6.8.5 S’agissant de la conclusion n° 5 visant la destruction de divers documents comportant la dénomination «Arthur», la recourante ne fournit aucune motivation, ni devant la Cour de céans, ni d’ailleurs dans sa demande adressée à l’instance cantonale. Il lui appartenait d’indiquer non seulement en quoi l’autorité cantonale avait violé son droit à la marque et sa raison de commerce en ne lui donnant pas gain de cause sur sa conclusion n° 4 (cf. supra), mais également d’expliquer succinctement en quoi la transgression du droit en rapport avec cette dernière conclusion entraîne également la violation du droit en lien avec la conclusion n° 5, la première transgression n’entraînant pas nécessairement la seconde. Cela étant, la motivation de la recourante n’est pas conforme à l’exigence fixée à l’art. 42 LTF.

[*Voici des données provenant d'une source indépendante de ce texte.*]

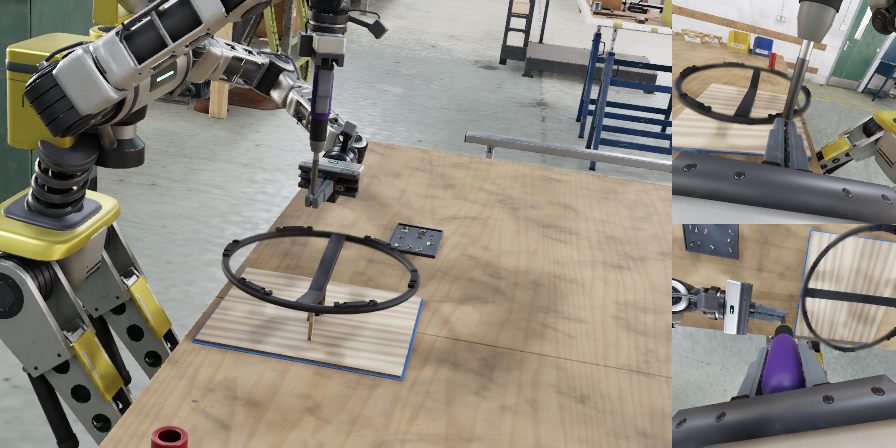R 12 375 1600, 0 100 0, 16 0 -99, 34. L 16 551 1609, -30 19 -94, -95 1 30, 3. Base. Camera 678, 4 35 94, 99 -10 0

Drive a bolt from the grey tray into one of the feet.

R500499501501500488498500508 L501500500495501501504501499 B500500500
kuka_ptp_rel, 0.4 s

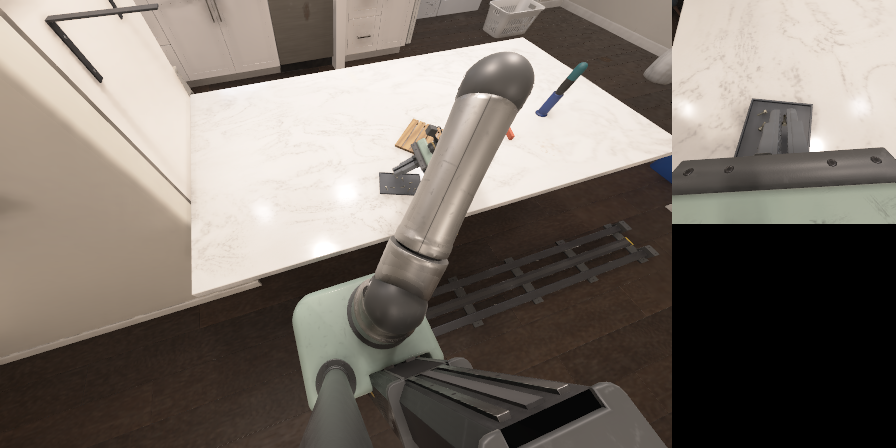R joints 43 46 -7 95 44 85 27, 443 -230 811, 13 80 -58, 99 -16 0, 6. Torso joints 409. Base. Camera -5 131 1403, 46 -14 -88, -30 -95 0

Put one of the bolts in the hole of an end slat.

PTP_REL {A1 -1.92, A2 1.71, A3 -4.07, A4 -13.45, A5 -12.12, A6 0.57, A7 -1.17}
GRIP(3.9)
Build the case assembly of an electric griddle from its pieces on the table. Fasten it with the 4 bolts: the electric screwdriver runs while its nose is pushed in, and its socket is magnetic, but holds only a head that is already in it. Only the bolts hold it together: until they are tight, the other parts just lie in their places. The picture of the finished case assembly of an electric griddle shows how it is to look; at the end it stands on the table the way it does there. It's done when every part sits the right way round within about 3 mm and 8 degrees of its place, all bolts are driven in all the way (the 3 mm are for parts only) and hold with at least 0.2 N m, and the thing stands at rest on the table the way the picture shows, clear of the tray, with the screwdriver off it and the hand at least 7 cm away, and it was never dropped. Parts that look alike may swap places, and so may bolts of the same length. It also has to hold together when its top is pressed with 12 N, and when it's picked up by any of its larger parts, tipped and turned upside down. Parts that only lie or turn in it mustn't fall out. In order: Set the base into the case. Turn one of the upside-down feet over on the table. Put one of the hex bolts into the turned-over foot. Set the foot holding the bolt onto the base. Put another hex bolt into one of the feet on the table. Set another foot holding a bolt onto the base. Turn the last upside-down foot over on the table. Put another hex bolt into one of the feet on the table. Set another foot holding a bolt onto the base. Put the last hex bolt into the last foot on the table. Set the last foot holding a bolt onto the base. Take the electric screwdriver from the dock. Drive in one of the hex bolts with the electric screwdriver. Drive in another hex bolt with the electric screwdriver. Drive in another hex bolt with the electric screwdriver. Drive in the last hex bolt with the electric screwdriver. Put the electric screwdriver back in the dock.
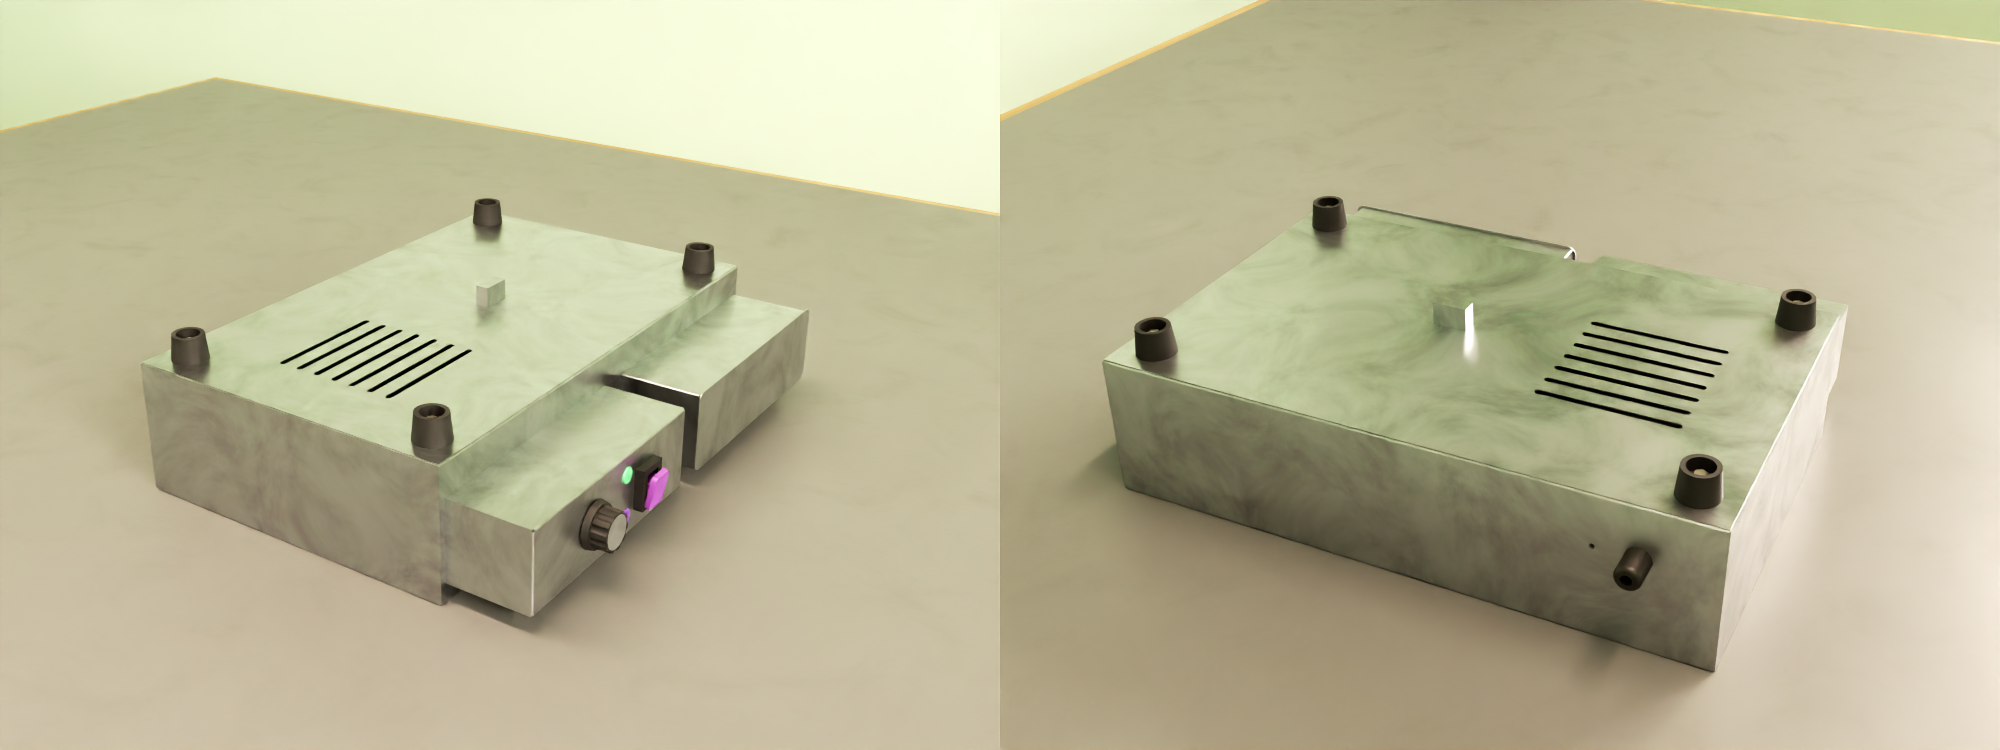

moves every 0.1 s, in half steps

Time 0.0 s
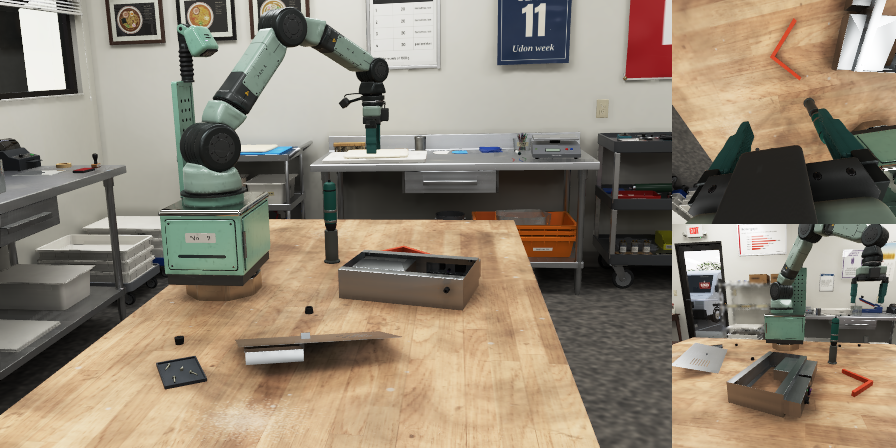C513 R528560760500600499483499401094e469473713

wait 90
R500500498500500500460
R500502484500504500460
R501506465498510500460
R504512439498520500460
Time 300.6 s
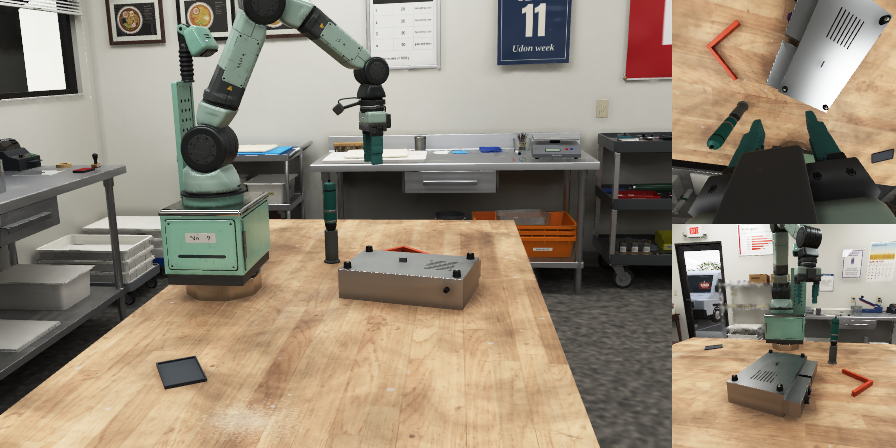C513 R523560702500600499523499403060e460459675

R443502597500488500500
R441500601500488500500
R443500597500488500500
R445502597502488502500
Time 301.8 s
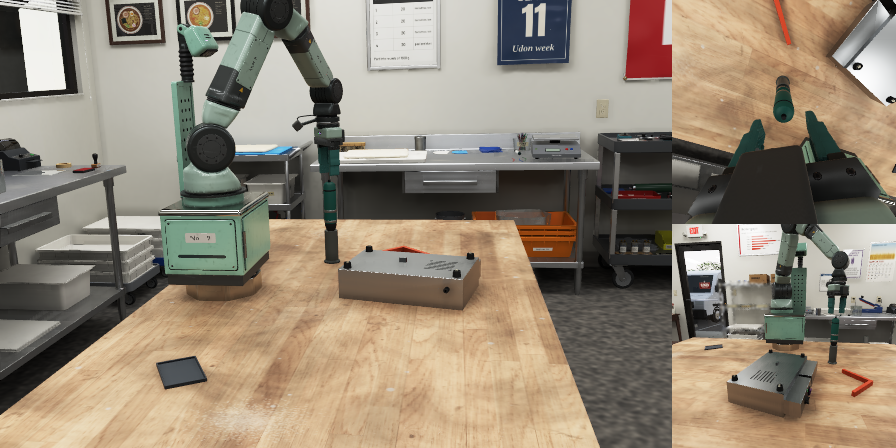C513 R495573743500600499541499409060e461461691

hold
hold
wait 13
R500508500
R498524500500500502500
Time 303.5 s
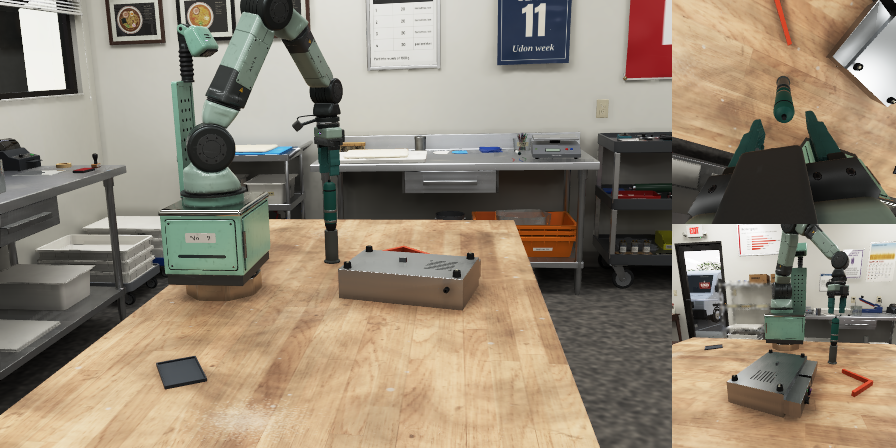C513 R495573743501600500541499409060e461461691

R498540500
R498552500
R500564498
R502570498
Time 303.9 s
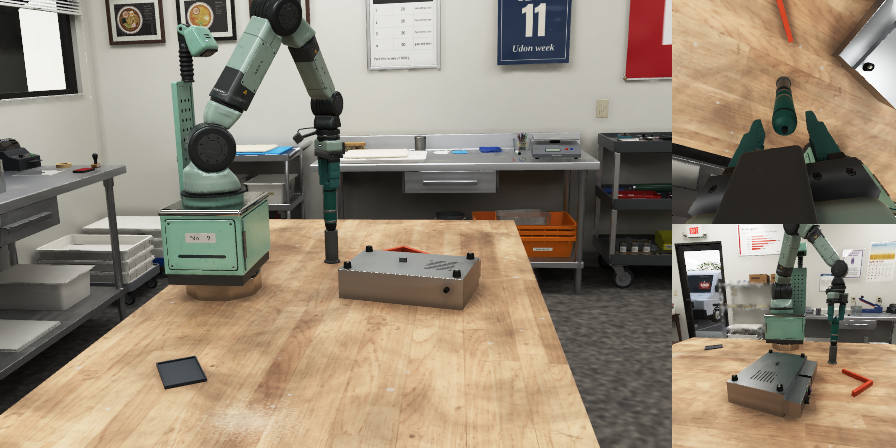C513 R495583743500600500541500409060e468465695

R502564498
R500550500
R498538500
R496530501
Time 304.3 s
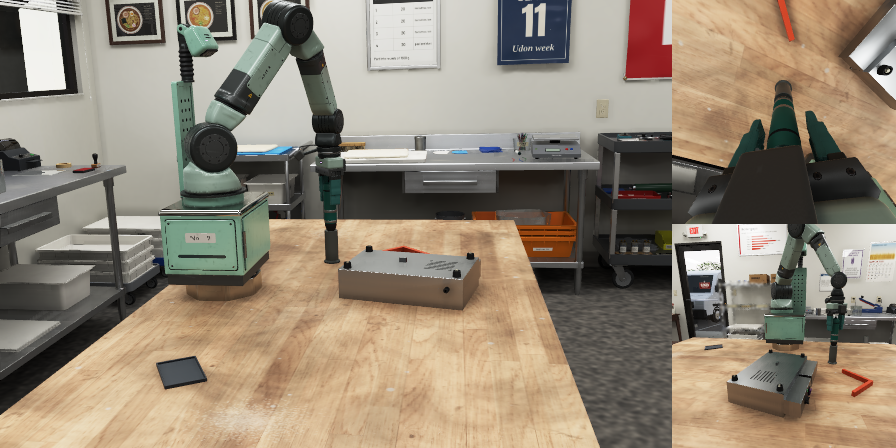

6.8.6 Quant à la conclusion n° 6, celleci sera admise en lien avec les conclusions nos 2 et 4, dans la mesure déjà indiquée ci-dessus (cf. consid. 6.8.1).

6.8.7 En ce qui concerne la conclusion n° 7, la recourante (demanderesse) avait soumis aux juges cantonaux des conclusions visant à faire constater l’atteinte subie par elle (cf. supra consid. 6.8.2) et à en faire connaître l’existence au public par la publication du jugement. La Cour de justice s’est dispensée d’examiner les conditions d’admissibilité de l’action en publication au motif – erroné – que la demanderesse ne pouvait plus faire valoir son droit exclusif à sa raison de commerce, en raison de la péremption. Le TF ne peut pas faire l’économie de pareil examen. Etant en mesure d’y procéder sur la base du dossier qui lui a été soumis, il le fera lui-même plutôt que de renvoyer le dossier aux premiers juges à cet effet et d’ajourner d’autant le règlement du différend.

Il résulte du dossier que, si les deux sociétés en litige sont actives toutes deux à Genève, leurs activités effectives se distinguent nettement et que leurs clientèles sont différentes. Il en ressort également que, dans le milieu professionnel concerné, quelques intervenants (avant tout les personnes ayant personnellement collaboré avec les administrateurs de la demanderesse ou travaillé pour elle) ont imaginé un lien entre les parties, mais ont été informés par les «gens du métier» que tel n’était pas le cas (arrêt entrepris let. D.e). D’autres acteurs de ce milieu ont écarté tout risque de confusion, ignorant même que la demanderesse organisait des spectacles (arrêt entrepris let. D.f).

La publication du jugement suppose que la victime de l’atteinte ait eu au moment du jugement un intérêt digne de protection à ce qu’elle soit ordonnée par le juge (Killias, 68). La publication doit contribuer à dissiper le trouble que l’auteur a propagé dans les cercles intéressés (ATF 81 II 467 ss consid. 5). Il n’y a pas d’intérêt digne de protection si l’atteinte n’a entraîné que très peu de confusion dans le public, ou n’a pas été remarquée dans les milieux professionnels ou dans le public (Killias, 68 s.). Autrement dit, il doit exister des incertitudes persistantes dans le public qu’il s’agit de lever (cf. ATF 115 II 474 ss consid. 4).

Tel n’est pas le cas ici. Il n’est à tout le moins pas démontré que l’intérêt du public à voir l’arrêt publié existerait. Il s’agit pourtant là d’une condition à laquelle est subordonnée la publication du jugement (TF du 2 mai 2003, 4C.375/2002, consid. 4.1 non publié in ATF 129 III 426).

La conclusion n° 7 doit être rejetée.